The lion thought for a moment and then he said: "I will take the donkey and you will take the bull!"

"Oh, no, that's impossible," the hare said, looking reproachfully at the lion. "It was I who caught the donkey, and it is I who shall eat him."

The lion became angry.

"Very well," the hare said with a tone of disappointment. "So it shall be."

So the lion took the mangy donkey and the hare took the fat young bull. They continued on their way. As they went along the trail, the hare picked up eight eagle feathers and put them in his belt like knives. When they stopped to rest, the hare said:

"Lion, I have a set of eight light hunting knives. If I lose one I still have seven left. But you, the mighty hunter, you have only one. What will you do if you lose it?"

The lion thought about this for a moment, and then he said: "The mighty hunter should have the weapons, not the smallest and most insignificant of all animals. Let us trade."

"Oh, that would be impossible," the hare said. "Since I am so small I need more weapons rather than less."

"Do you argue with me?" the lion said with temper.

"Very well, here they are. I am not a man to argue with you."

He gave the lion the eight eagle feathers and took the lion's knife, and they continued on their way.

When they came to the lion's cave, the hare stopped and looked at it. It had a single door. He shook his head and clicked his tongue.

"Yes," he said, "just as I thought---your house is a trap."

"What are you saying?" the lion asked in surprise.

"Only a single door," the hare said. "Aren't you afraid?"

"I'm afraid of nothing that moves!" the lion roared. "Where is there anything for me to fear?"

"Aren't you afraid of Men?"

"Men! Ah, well, only of Men . . ."

"Look at my house over there," the hare said. "It has many entrances. If a hunter comes into my house looking for me by one door, then I leave by another. And if he enters by the second door I leave by the third. But if a hunter were to enter your house, where would you go?"

"You are right!" the lion said. "I never before thought of it! We shall trade!"

"Trade? Oh, no, I couldn't," the hare said. "I don't care to live in a trap!"

The lion looked very severely at the hare. So the hare said hurriedly: "Very well, if you insist upon it!"

So the hare and the lion changed houses.

Hare went into Lion's house and closed the door. He killed his bull and cooked it and grew fatter than before.

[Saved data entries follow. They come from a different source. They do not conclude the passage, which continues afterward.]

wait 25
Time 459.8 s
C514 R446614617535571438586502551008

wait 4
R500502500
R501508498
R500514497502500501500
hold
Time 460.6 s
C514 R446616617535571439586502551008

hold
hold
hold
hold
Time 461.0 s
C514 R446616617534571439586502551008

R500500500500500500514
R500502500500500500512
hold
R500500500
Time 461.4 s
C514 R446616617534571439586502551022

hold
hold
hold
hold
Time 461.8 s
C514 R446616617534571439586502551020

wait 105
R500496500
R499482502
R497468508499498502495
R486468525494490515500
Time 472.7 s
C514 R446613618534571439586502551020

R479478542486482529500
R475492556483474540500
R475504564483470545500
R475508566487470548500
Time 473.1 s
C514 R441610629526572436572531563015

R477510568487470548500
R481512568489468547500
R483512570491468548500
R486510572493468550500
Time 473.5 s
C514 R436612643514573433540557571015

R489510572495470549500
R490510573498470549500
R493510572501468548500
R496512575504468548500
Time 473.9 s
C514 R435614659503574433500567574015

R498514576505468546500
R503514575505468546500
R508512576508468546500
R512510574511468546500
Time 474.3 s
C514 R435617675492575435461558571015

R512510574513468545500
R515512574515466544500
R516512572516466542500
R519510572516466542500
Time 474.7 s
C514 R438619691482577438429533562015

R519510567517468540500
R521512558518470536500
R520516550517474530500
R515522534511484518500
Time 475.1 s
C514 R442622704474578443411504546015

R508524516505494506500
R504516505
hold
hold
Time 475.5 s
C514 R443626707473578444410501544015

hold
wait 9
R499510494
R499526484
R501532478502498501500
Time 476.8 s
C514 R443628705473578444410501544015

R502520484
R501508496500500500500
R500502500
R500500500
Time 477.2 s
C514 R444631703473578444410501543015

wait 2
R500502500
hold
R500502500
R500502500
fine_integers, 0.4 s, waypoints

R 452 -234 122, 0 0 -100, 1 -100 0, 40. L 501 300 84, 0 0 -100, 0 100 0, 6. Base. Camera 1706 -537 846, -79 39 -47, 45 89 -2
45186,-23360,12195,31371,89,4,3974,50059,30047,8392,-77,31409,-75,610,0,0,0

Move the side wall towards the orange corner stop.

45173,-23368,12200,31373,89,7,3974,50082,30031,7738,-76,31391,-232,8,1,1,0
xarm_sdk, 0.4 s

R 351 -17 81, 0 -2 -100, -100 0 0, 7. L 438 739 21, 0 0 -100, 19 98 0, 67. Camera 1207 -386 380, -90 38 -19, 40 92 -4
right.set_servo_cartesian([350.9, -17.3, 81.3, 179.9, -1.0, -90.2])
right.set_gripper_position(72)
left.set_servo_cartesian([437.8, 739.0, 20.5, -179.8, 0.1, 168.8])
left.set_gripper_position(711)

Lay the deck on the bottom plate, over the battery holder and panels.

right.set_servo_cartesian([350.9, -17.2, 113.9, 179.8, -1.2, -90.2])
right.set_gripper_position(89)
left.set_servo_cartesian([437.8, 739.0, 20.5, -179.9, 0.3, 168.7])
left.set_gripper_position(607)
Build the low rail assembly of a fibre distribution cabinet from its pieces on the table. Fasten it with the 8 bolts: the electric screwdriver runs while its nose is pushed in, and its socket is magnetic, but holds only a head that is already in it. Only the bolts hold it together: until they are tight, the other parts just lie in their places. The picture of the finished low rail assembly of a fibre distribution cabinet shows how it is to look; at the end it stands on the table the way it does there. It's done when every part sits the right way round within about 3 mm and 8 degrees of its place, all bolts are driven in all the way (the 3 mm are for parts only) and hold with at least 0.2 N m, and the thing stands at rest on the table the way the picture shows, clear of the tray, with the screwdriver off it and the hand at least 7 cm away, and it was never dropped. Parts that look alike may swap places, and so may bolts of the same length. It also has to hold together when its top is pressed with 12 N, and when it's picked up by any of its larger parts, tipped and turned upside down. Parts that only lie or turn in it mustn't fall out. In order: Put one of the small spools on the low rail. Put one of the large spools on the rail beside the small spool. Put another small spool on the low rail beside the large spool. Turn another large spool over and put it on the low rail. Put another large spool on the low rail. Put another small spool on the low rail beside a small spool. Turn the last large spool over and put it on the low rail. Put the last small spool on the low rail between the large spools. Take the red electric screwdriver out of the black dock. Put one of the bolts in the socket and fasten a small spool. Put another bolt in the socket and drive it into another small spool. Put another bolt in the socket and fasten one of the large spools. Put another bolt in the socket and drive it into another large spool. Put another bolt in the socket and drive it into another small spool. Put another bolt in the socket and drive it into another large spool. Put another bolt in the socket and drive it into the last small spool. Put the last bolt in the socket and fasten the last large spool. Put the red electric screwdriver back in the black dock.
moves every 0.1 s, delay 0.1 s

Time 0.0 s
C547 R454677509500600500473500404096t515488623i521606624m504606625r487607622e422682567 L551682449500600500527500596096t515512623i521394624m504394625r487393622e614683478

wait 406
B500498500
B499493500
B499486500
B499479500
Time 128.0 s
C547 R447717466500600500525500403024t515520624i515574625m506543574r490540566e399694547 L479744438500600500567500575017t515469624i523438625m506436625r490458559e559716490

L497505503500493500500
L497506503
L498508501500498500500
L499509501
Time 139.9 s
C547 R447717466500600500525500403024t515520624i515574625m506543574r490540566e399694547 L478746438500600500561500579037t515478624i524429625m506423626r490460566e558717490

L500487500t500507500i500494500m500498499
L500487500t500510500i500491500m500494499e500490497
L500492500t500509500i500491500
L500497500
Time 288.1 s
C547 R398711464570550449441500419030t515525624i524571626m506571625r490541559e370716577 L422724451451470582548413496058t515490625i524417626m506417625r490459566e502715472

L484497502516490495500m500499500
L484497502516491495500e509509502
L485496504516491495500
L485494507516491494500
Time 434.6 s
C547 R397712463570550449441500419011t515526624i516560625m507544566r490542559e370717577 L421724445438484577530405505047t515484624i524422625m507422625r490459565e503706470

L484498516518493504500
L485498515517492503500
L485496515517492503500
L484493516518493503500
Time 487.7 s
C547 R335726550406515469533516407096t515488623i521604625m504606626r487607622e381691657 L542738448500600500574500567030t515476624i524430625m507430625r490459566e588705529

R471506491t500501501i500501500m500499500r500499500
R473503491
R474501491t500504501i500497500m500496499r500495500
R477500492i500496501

The lion moved into the hare's cave. Then he took one of the eagle feathers from his belt and tried to kill his donkey with it. The feather could not kill the donkey. It only tickled him. The lion took another feather from his belt and tried to kill the donkey. It tickled the donkey worse. He laughed. He couldn't stop laughing. The lion took out another feather and tried to kill the donkey. It tickled the donkey so that he couldn't stand it any more. He broke loose from the lion and escaped into the fields.

And now, whenever the donkey thinks of how the lion tickled him with eagle feathers he laughs. You can hear it for yourself.